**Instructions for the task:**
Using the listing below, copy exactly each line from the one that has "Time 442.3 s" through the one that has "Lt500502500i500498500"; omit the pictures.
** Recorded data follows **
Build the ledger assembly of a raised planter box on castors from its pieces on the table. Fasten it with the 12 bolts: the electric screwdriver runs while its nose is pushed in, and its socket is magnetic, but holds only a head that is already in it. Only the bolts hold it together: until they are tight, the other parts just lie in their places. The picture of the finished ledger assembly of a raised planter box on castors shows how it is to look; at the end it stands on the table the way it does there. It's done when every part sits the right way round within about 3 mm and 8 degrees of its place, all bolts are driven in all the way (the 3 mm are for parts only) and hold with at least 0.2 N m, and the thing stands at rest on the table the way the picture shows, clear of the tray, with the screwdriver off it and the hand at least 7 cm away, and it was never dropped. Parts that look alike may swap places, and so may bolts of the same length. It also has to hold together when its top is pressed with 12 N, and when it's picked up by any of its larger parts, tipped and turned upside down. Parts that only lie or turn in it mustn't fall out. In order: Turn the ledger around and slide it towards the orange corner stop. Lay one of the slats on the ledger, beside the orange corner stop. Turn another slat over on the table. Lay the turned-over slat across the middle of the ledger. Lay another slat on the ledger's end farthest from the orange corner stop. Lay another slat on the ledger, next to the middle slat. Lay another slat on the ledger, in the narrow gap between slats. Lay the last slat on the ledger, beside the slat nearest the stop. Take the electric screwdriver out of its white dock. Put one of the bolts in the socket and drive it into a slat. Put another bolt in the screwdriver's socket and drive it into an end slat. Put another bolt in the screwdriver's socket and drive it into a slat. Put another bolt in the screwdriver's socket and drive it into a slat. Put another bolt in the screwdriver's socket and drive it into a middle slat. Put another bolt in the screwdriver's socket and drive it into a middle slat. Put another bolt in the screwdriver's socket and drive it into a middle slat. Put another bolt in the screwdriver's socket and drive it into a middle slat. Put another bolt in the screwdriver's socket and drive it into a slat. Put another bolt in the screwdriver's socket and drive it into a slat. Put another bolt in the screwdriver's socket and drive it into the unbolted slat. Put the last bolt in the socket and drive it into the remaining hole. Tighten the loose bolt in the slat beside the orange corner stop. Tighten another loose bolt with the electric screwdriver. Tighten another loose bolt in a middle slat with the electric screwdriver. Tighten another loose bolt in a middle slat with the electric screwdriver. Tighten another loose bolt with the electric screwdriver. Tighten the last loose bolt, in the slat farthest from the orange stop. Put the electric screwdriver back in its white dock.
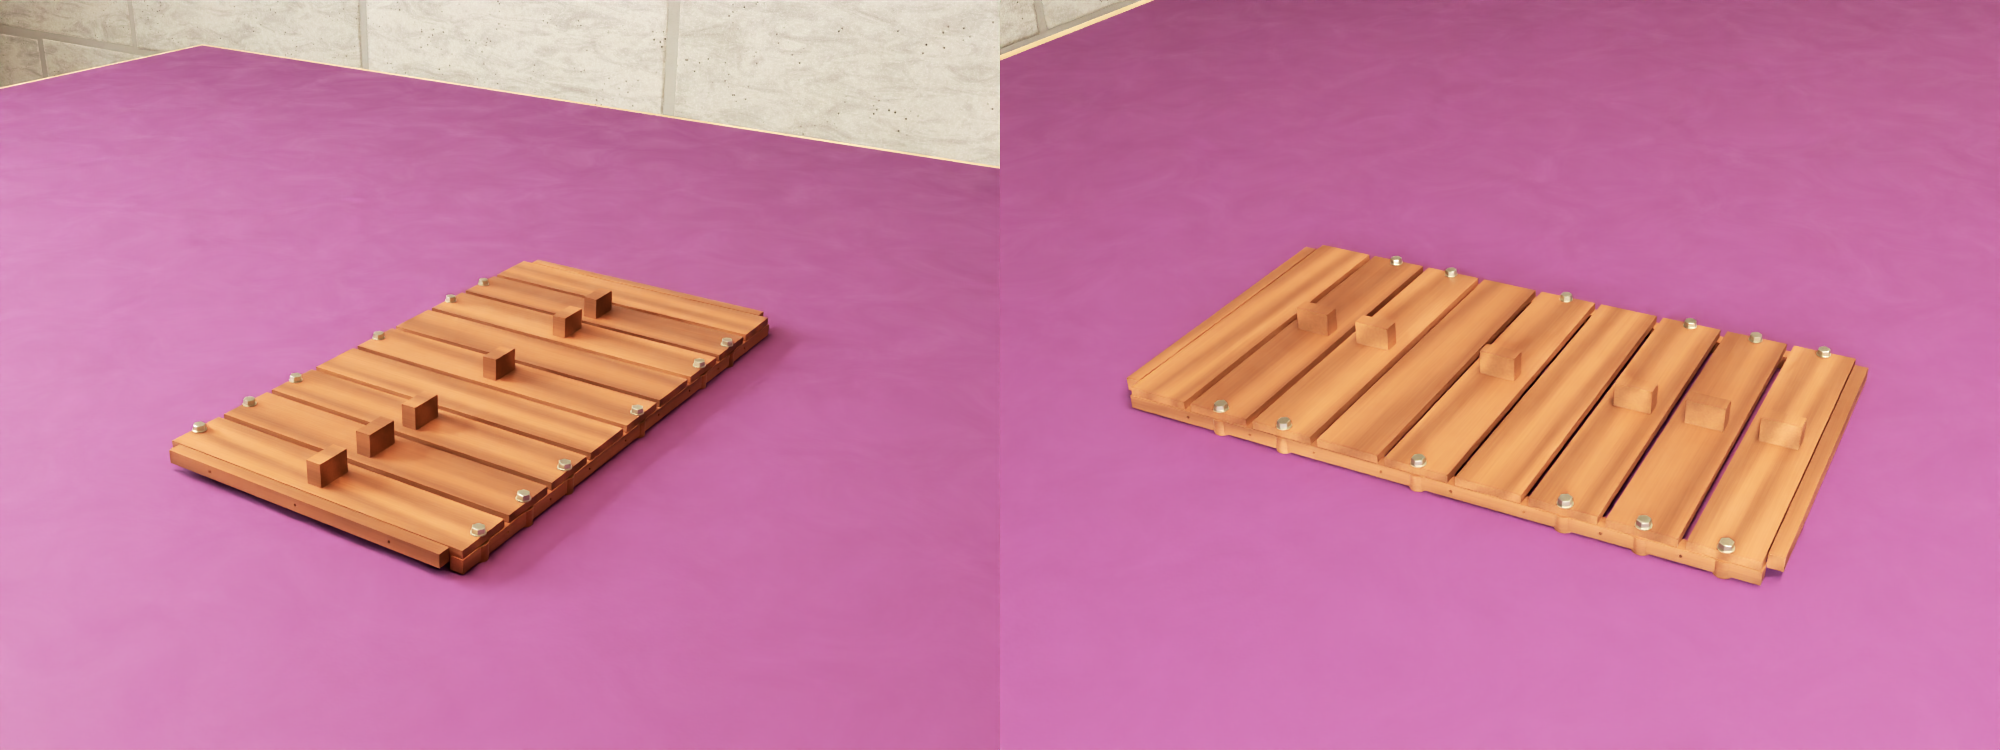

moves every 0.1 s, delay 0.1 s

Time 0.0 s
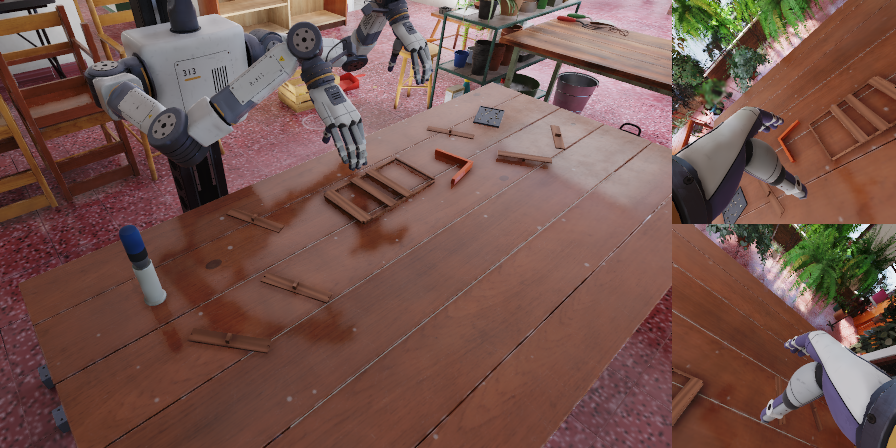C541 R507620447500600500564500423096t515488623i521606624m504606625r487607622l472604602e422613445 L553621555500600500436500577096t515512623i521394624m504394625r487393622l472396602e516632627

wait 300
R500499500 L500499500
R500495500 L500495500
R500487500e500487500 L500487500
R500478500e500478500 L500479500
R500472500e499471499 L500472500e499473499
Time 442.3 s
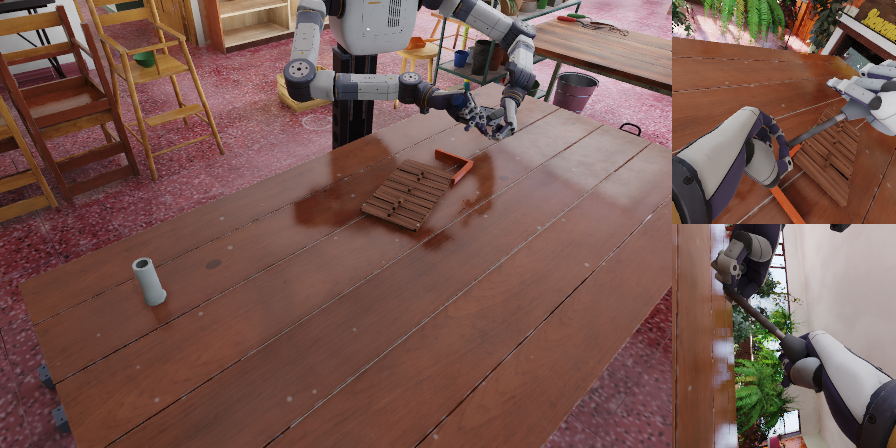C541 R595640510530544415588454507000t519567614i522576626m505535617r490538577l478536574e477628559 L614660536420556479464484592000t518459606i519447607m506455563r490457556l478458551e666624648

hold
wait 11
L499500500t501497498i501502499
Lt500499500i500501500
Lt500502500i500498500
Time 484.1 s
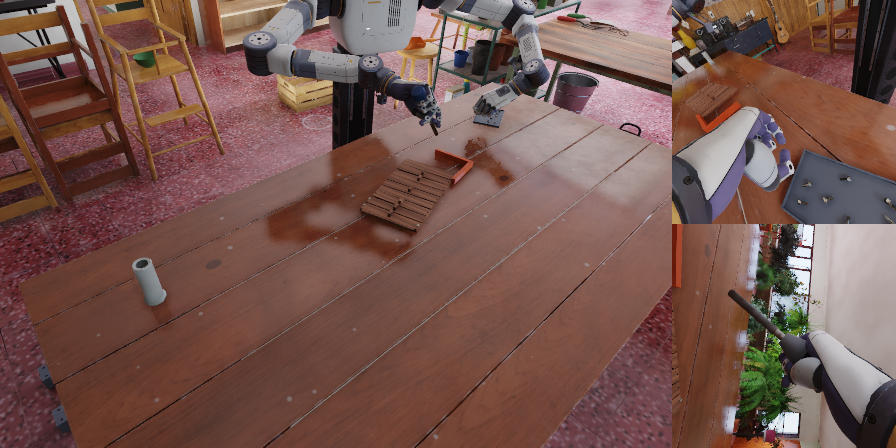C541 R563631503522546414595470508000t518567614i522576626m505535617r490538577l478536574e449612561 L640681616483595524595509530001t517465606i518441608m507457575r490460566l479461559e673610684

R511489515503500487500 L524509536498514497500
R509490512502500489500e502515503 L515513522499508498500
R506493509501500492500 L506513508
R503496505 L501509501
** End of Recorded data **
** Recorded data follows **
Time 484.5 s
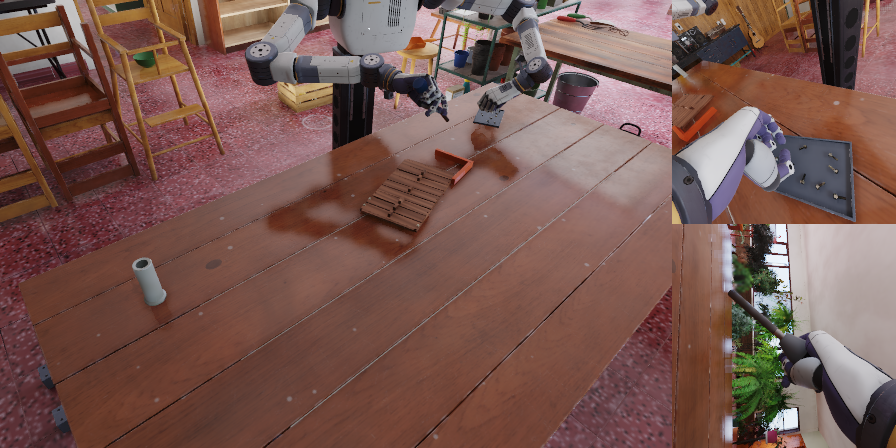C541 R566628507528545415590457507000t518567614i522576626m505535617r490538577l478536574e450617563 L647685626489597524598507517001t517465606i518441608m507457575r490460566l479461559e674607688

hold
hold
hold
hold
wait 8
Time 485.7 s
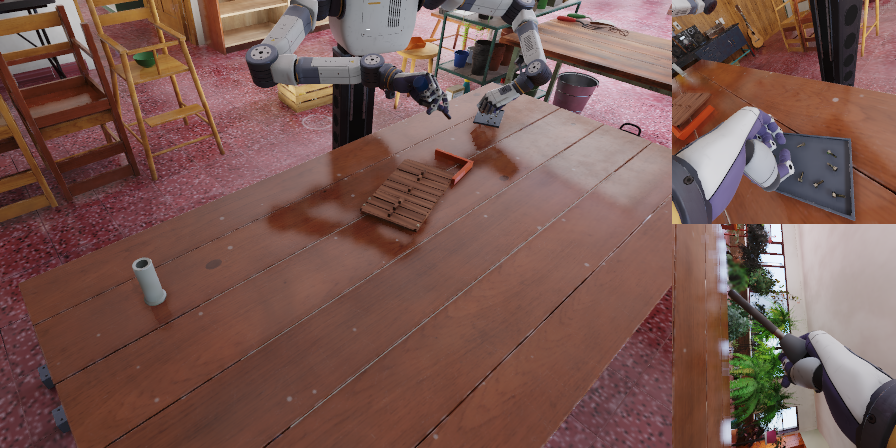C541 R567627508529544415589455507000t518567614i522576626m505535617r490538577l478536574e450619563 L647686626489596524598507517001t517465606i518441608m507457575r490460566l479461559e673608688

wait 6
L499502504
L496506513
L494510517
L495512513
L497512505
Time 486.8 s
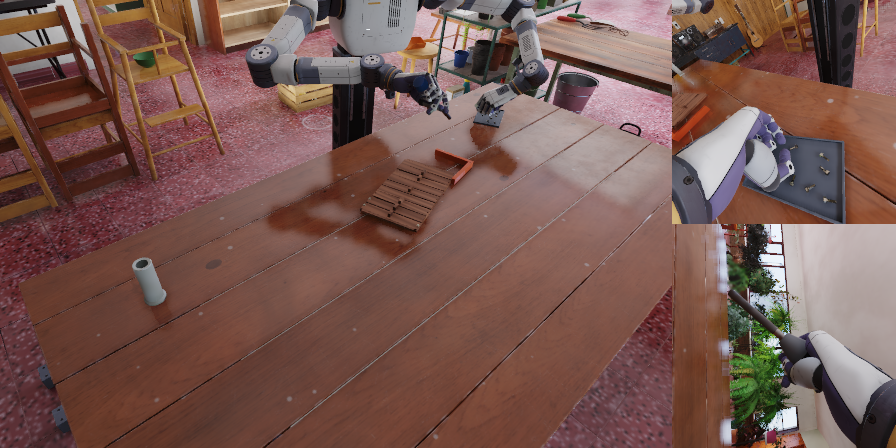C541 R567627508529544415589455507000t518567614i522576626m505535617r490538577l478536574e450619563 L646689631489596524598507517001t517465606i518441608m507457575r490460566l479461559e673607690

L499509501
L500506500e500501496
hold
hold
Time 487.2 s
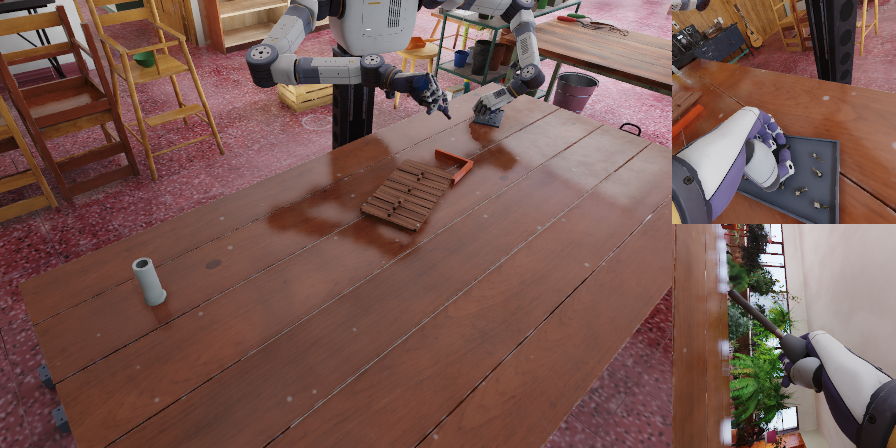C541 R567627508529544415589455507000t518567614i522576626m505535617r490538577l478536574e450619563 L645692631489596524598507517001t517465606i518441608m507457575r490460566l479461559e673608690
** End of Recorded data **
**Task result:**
Time 442.3 s
C541 R595640510530544415588454507000t519567614i522576626m505535617r490538577l478536574e477628559 L614660536420556479464484592000t518459606i519447607m506455563r490457556l478458551e666624648

hold
wait 11
L499500500t501497498i501502499
Lt500499500i500501500
Lt500502500i500498500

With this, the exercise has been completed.